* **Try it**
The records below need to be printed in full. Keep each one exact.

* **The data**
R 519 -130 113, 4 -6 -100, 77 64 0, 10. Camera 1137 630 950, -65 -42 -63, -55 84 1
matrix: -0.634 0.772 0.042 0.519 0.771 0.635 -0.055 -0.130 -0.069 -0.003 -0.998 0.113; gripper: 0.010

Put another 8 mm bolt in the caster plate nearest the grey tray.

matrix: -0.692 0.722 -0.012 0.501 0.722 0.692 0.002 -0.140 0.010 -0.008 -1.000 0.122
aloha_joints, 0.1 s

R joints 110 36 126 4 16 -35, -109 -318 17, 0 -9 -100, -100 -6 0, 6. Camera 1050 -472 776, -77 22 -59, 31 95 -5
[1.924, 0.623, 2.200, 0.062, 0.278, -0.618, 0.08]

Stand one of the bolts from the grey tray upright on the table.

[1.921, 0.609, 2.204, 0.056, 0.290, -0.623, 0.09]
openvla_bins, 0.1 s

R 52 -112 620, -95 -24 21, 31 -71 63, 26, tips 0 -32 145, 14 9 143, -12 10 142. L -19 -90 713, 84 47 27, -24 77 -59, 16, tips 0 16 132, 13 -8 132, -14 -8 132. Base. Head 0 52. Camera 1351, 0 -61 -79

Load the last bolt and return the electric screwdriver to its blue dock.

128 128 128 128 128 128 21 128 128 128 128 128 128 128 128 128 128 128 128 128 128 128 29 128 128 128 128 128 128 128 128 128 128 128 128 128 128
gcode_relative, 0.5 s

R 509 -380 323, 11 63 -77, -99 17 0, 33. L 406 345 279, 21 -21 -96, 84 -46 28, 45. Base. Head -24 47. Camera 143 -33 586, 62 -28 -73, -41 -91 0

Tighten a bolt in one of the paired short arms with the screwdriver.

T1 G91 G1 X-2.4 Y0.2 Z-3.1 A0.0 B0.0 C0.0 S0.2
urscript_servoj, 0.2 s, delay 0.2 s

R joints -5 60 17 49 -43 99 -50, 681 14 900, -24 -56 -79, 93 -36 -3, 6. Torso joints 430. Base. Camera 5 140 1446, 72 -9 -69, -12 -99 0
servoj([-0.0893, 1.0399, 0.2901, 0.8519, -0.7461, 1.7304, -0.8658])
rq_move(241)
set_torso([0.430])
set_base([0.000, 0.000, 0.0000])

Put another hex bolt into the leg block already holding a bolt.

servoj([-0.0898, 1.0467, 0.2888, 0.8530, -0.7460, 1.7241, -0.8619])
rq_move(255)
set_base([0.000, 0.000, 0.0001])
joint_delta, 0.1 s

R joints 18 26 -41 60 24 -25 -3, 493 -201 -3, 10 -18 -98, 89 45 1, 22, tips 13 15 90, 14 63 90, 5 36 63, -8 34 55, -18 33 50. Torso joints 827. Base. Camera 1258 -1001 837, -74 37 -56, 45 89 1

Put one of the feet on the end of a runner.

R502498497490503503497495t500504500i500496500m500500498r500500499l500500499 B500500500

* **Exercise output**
R 519 -130 113, 4 -6 -100, 77 64 0, 10. Camera 1137 630 950, -65 -42 -63, -55 84 1
matrix: -0.634 0.772 0.042 0.519 0.771 0.635 -0.055 -0.130 -0.069 -0.003 -0.998 0.113; gripper: 0.010

Put another 8 mm bolt in the caster plate nearest the grey tray.

matrix: -0.692 0.722 -0.012 0.501 0.722 0.692 0.002 -0.140 0.010 -0.008 -1.000 0.122
aloha_joints, 0.1 s

R joints 110 36 126 4 16 -35, -109 -318 17, 0 -9 -100, -100 -6 0, 6. Camera 1050 -472 776, -77 22 -59, 31 95 -5
[1.924, 0.623, 2.200, 0.062, 0.278, -0.618, 0.08]

Stand one of the bolts from the grey tray upright on the table.

[1.921, 0.609, 2.204, 0.056, 0.290, -0.623, 0.09]
openvla_bins, 0.1 s

R 52 -112 620, -95 -24 21, 31 -71 63, 26, tips 0 -32 145, 14 9 143, -12 10 142. L -19 -90 713, 84 47 27, -24 77 -59, 16, tips 0 16 132, 13 -8 132, -14 -8 132. Base. Head 0 52. Camera 1351, 0 -61 -79

Load the last bolt and return the electric screwdriver to its blue dock.

128 128 128 128 128 128 21 128 128 128 128 128 128 128 128 128 128 128 128 128 128 128 29 128 128 128 128 128 128 128 128 128 128 128 128 128 128
gcode_relative, 0.5 s

R 509 -380 323, 11 63 -77, -99 17 0, 33. L 406 345 279, 21 -21 -96, 84 -46 28, 45. Base. Head -24 47. Camera 143 -33 586, 62 -28 -73, -41 -91 0

Tighten a bolt in one of the paired short arms with the screwdriver.

T1 G91 G1 X-2.4 Y0.2 Z-3.1 A0.0 B0.0 C0.0 S0.2
urscript_servoj, 0.2 s, delay 0.2 s

R joints -5 60 17 49 -43 99 -50, 681 14 900, -24 -56 -79, 93 -36 -3, 6. Torso joints 430. Base. Camera 5 140 1446, 72 -9 -69, -12 -99 0
servoj([-0.0893, 1.0399, 0.2901, 0.8519, -0.7461, 1.7304, -0.8658])
rq_move(241)
set_torso([0.430])
set_base([0.000, 0.000, 0.0000])

Put another hex bolt into the leg block already holding a bolt.

servoj([-0.0898, 1.0467, 0.2888, 0.8530, -0.7460, 1.7241, -0.8619])
rq_move(255)
set_base([0.000, 0.000, 0.0001])
joint_delta, 0.1 s

R joints 18 26 -41 60 24 -25 -3, 493 -201 -3, 10 -18 -98, 89 45 1, 22, tips 13 15 90, 14 63 90, 5 36 63, -8 34 55, -18 33 50. Torso joints 827. Base. Camera 1258 -1001 837, -74 37 -56, 45 89 1

Put one of the feet on the end of a runner.

R502498497490503503497495t500504500i500496500m500500498r500500499l500500499 B500500500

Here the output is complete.